Sin duda, Kore-eda acierta inicialmente entremezclando esa crítica social, con escenas de lo cotidiano, con personajes muy carismáticos, empezando por el padre, interpretado por el humorista Lily Franky, pasando por la madre, magnífica transformación de Sakura Ando, llegando a la abuela, espléndida Kirin Kiki en uno de sus últimos papeles en el cine antes de fallecer, y terminando con los niños, Kairi Jô y Miyu Sasaki, que llevan la mirada del espectador al ser capaz de transmitir la más profunda alegría, como también la más desgarradora desolación.

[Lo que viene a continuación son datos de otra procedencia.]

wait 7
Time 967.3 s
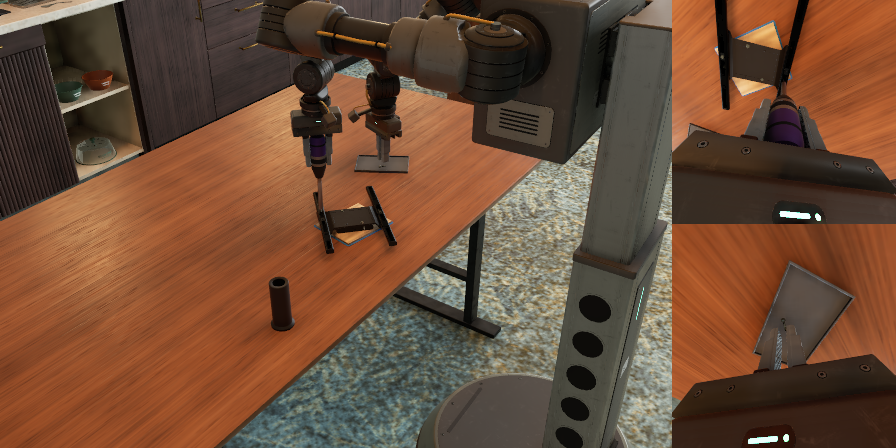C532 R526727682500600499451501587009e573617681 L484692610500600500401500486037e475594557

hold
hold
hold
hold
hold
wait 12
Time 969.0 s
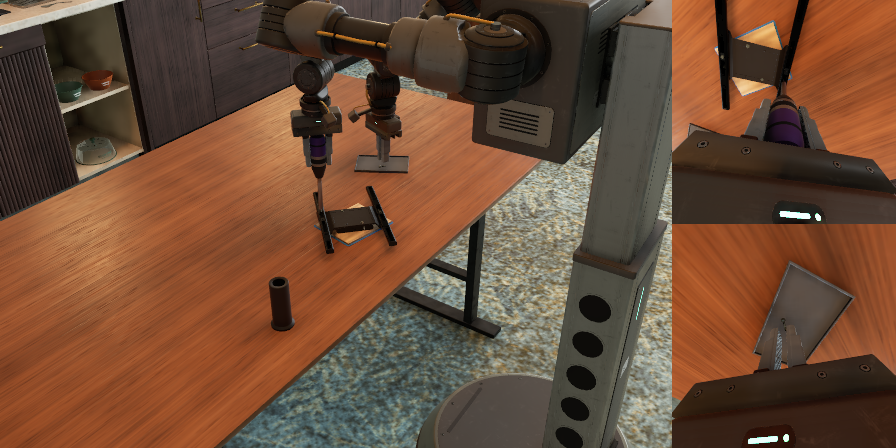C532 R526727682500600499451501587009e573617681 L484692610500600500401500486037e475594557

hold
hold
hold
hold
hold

Una de las mejores películas del año

Aunque el realizador va dejando pistas sobre los dilemas con los que el público se enfrentará, el último acto se torna imprevisible, mostrando la otra cara de la realidad de esa familia. Cual punzada en el corazón del espectador, Kore-eda enseña la trastienda de la sonrisa, del cariño, del amor, dejando claro que, incluso entre las relaciones más entrañables, se esconde el más puro interés personal. El director no muestra condescendencia a la hora de evidenciar que, incluso a los actos aparentemente altruistas, tienen detrás cierto lucro personal. No lo muestra como algo negativo, pero sí deja varios dilemas en el público, que van más allá de lo moral, incluso de lo legal, gracias a que las reflexiones sobre la familia se expanden, entrando en juego una sociedad fría, tremendamente clasista e indiferente a la desigualdad.

Los protagonistas en la playa en 'Un asunto de familia'

Kore-eda construye una realidad incómoda, que abandona el costumbrismo para centrarse puramente en la crítica social, siendo los dos niños protagonistas la clara evolución de su magistral ‘Nadie sabe’, que va más en sintonía con las desoladoras ‘El niño’ o ‘Rosetta’ de los hermanos Dardenne, con una escena final brutal. Sin contemplaciones, Kore-eda trae lo más entrañable del cariño, para después ponerlo a contraluz y que se vean la opacidad de sus costuras, dejando un duro poso amargo que, una vez digerido, permite apreciar a una de las obras maestras del 2018 y al mejor largometraje dirigido por el cineasta japonés.

Tráiler en español de ‘Un asunto de familia’

Crítica de Un asunto de familia
  • Dirección
  • Guion
  • Interpretaciones
  • Diseño de producción
  • Fotografía

Resumen

El amor y los lazos familiares a contraluz. Kore-eda narra una auténtica e incómoda crítica social. Magistral, su gran obra maestra desde 'Nadie sabe'.